Со своей любовью к прекрасному, неубранными постелями, неоконченными письмами, подшивками вырезок из газет, с табу, суевериями, щепетильностью, трепетом перед титулами, с детальным знанием фамильного древа любого королевского двора Европы, она была неорганизованной массой непримиримых противоречий, девочкой-прислугой, рожденной для шелков. И все-таки, несмотря на все это, она вбила в наши нескладные мозги твердую, хоть и незаметную, тягу к красоте.
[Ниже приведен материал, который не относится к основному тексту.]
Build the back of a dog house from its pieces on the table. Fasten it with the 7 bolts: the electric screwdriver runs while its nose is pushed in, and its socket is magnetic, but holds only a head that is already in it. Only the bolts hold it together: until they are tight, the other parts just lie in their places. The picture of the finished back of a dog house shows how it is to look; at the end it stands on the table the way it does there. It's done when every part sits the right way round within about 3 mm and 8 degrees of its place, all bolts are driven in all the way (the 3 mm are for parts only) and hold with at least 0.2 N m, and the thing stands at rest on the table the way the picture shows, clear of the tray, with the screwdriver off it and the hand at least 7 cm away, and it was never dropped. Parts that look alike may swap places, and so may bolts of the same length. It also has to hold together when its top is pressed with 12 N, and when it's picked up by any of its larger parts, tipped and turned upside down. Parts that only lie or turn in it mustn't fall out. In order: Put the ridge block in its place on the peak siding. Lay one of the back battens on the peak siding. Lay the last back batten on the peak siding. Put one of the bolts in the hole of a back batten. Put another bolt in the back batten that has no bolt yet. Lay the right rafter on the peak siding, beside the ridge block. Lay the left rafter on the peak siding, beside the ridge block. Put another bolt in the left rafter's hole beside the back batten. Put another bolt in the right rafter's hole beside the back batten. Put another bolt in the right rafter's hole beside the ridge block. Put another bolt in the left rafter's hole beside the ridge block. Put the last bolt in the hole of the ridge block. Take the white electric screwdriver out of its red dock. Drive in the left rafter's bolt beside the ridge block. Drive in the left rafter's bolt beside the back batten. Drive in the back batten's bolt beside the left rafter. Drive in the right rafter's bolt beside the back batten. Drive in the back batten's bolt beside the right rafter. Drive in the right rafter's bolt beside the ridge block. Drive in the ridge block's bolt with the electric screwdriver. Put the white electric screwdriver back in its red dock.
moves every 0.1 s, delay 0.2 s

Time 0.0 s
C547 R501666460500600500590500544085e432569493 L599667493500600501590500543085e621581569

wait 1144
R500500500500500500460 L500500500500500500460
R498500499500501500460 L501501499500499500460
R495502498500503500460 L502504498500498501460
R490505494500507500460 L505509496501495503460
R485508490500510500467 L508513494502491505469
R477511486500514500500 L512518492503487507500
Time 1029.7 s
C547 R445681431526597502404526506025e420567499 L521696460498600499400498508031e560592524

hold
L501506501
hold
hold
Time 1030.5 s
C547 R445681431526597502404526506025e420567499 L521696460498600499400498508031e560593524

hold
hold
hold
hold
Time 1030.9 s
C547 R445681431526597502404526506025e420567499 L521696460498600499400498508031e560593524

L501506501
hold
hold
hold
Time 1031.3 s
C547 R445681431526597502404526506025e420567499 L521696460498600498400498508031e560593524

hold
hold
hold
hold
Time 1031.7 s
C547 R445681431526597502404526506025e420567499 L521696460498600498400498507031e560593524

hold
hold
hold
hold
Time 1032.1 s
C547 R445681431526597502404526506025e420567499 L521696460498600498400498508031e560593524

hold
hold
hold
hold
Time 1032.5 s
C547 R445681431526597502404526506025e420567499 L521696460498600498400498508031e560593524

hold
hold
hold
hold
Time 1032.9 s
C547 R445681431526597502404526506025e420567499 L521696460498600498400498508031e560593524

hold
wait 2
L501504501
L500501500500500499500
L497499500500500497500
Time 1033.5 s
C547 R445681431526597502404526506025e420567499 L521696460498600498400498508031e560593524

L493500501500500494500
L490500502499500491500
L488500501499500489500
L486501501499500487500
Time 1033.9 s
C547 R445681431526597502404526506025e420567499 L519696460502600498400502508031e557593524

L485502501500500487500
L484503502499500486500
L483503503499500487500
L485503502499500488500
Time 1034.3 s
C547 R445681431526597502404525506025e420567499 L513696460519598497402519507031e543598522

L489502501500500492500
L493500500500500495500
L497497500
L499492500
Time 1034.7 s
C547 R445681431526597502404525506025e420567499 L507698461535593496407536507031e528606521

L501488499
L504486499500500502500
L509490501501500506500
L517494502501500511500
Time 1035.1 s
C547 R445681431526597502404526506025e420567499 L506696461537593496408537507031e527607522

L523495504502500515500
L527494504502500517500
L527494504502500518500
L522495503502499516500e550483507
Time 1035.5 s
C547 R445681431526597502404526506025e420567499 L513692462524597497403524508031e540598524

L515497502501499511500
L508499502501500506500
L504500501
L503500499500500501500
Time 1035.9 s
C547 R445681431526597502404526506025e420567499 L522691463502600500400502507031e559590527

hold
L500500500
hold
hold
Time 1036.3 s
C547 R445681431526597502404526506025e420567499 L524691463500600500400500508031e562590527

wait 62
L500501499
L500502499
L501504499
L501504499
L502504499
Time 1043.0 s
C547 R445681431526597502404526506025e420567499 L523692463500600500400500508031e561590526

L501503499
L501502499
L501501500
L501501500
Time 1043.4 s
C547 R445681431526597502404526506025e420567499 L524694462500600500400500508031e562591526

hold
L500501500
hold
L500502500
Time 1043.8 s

Испытывая наше терпение и трепля наши нервы, она постоянно строила вокруг нас неосознаваемой демонстрацией своей любви интерпретацию человеческого, естественного мира, да так непринужденно и легко, что мы никогда не осознавали этого, но в то же время такого подлинного, что мы не забыли его до конца своих дней.